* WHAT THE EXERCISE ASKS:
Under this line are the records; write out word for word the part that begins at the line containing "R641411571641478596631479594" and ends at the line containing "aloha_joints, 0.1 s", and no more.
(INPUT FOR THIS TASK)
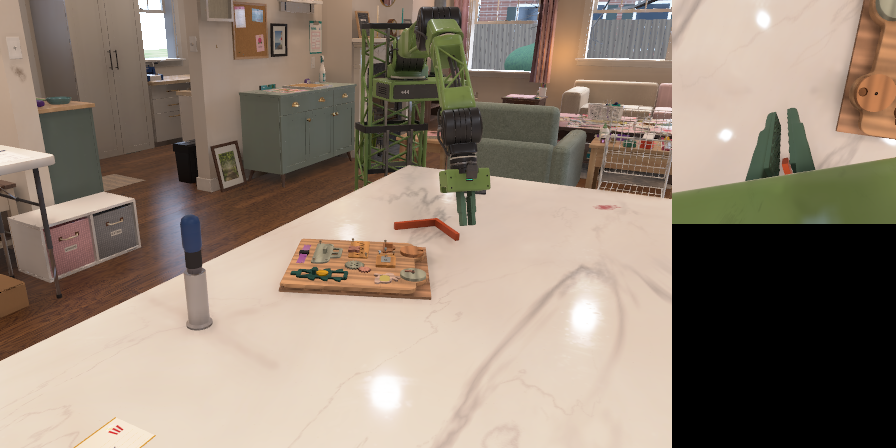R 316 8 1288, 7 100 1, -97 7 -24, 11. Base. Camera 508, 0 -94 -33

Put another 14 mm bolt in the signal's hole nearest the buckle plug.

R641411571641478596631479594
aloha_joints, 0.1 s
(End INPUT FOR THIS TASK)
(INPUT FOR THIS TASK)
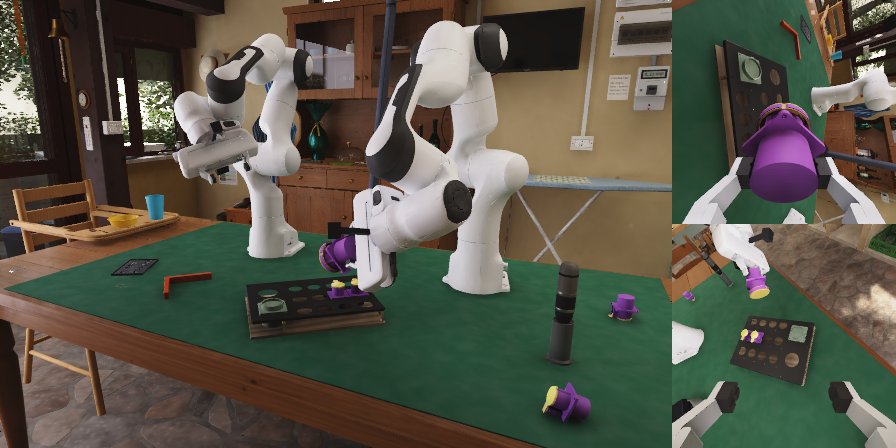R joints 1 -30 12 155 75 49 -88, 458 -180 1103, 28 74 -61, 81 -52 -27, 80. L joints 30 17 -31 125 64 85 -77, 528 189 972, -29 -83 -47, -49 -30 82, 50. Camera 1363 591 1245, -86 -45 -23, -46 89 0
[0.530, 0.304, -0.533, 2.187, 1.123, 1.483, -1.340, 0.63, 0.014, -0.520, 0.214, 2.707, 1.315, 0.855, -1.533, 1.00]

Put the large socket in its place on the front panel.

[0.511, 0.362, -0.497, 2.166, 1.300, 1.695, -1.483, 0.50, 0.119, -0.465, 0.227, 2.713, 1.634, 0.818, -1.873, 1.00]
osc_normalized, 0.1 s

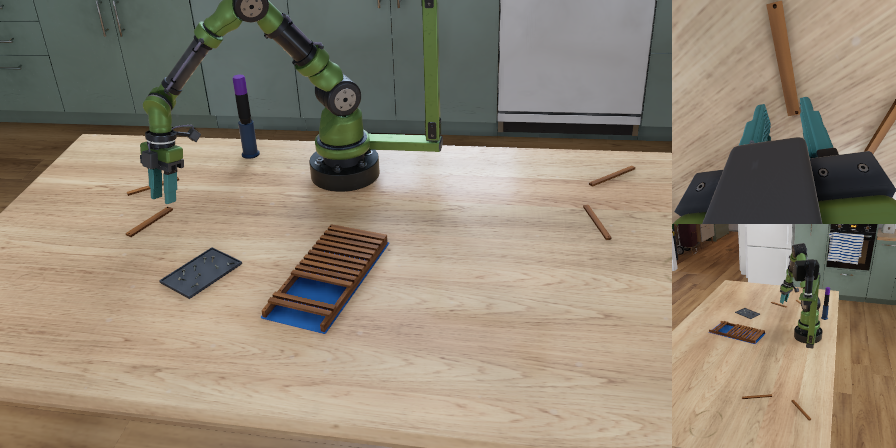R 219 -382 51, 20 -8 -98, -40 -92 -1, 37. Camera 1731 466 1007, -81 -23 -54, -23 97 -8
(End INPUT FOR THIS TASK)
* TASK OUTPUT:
R641411571641478596631479594
aloha_joints, 0.1 s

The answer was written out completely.